I ran into a big problem while testing out checkmk on my servers.
I want to monitor a lot of Docker-Containers as single Hosts and because I have a lot of different Hosts running the same Docker-Containers I had problems with the rule “Hostname translation for piggybacked Hosts”.
With this rule you can change the name of the piggyback/subdirectory that is created for every single container into something different, and then you can rename the Host as well, so that you have a better structure in your Webinterface.
But like I said if you have a container with the same name as the one you already have, but on a different server, you will get the problem that checkmk can not distinguish these two from another.
And I really don’t want to use a workaround here, for example renaming every directory that contains compose files specific to the used server.
So my question is: Is there a way or a rule I can use to create specific name prefixes for every child host (docker container) my parent Host has? So that I can then distinguish them all from another and monitor each one ?
Here is an example of my current situation:
I have 3 parent hosts: vm-01, vm-02, vm-03.
Every parent host has 2 docker-containers running, they are all called “tools_portainer” and “my_nginx” on all 3 hosts.
I tried creating the hostname translation rule, so that “tools_portainer” is changed to “vm-01_portainer” and “my_nginx” to “vm-01_nginx”.
The problem is that I can now only monitor the two containers from my vm-01, because checkmk can not find my “tools_portainer” and “my_nginx” from vm-02 or vm-02 anymore.
Like I said I am looking for a certain rule or anything similar, that automatically renames the child hosts “tools_portainer” and “my_nginx” to something regarding their parent host.
I would like to have “vm-01_portainer”, “vm-02_portainer” etc.
And I can not change the containers name directly on the server, because that would be an ugly workaround and I use the same .yml file on all servers and it would only make things even more complicated.
This should really be a feature of the dynamic configuration daemon or even the mk_docker.py agent plugin, but currently is not.
You can create multiple rules in “Hostname translation for piggybacked Hosts” for each Docker node (assign every single rule to a differen Docker node host). With this and the regex replacement you can create individual prefixes for the container hosts.

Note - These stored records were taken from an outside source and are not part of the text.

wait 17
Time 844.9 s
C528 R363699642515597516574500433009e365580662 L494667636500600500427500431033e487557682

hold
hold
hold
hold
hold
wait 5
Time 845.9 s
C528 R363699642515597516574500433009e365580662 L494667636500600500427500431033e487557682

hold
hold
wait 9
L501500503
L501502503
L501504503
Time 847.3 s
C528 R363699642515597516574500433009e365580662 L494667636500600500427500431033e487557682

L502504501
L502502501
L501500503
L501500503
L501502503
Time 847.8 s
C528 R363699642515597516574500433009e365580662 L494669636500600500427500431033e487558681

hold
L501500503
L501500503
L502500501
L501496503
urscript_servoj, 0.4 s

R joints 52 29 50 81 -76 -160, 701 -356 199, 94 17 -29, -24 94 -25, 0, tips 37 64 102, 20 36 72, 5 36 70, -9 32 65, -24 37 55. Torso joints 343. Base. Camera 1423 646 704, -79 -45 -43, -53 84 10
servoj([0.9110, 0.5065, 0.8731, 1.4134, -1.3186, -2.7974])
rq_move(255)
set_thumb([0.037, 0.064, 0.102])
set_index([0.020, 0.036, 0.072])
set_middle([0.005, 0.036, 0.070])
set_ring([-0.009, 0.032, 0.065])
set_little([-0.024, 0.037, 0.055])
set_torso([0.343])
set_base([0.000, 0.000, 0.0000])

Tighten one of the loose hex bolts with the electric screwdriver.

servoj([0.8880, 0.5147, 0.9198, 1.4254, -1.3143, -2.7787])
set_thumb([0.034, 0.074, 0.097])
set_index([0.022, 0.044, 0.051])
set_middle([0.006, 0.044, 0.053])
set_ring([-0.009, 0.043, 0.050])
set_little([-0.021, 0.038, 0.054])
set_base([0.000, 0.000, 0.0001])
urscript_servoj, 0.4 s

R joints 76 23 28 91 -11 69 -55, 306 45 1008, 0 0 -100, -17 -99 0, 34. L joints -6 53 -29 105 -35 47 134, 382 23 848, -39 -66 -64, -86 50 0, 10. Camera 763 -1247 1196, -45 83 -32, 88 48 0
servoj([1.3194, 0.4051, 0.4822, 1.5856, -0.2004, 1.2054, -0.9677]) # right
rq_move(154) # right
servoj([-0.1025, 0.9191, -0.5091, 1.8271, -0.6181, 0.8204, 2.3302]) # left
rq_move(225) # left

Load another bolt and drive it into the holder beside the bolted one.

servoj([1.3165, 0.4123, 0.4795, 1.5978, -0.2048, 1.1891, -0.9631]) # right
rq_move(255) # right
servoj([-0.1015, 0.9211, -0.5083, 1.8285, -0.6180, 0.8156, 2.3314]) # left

Hey sorry for the late reply, thank you for your suggestion, but I found a nice workaround.
I added “hostname_name” as a third option in the mk_docker.py file where it would otherwise only be “name” or “long”. To get the hostname I simply used os.gethostname().
This can be achieved with a rule in “Hostname translation for piggybacked hosts” for every docker node. There you can add a custom prefix to the container name.
An explicit hostname mapping will not work here. If you want to add a prefix to each piggybacked host you need to use the regular expression option like this:
This rule cannot work as the renaming happens before the label is applied.
I have done this prefix renaming for some kubernetes instances and it is working there as expected.
In my system i restrict the renaming rules to the source host of the data and that’s all.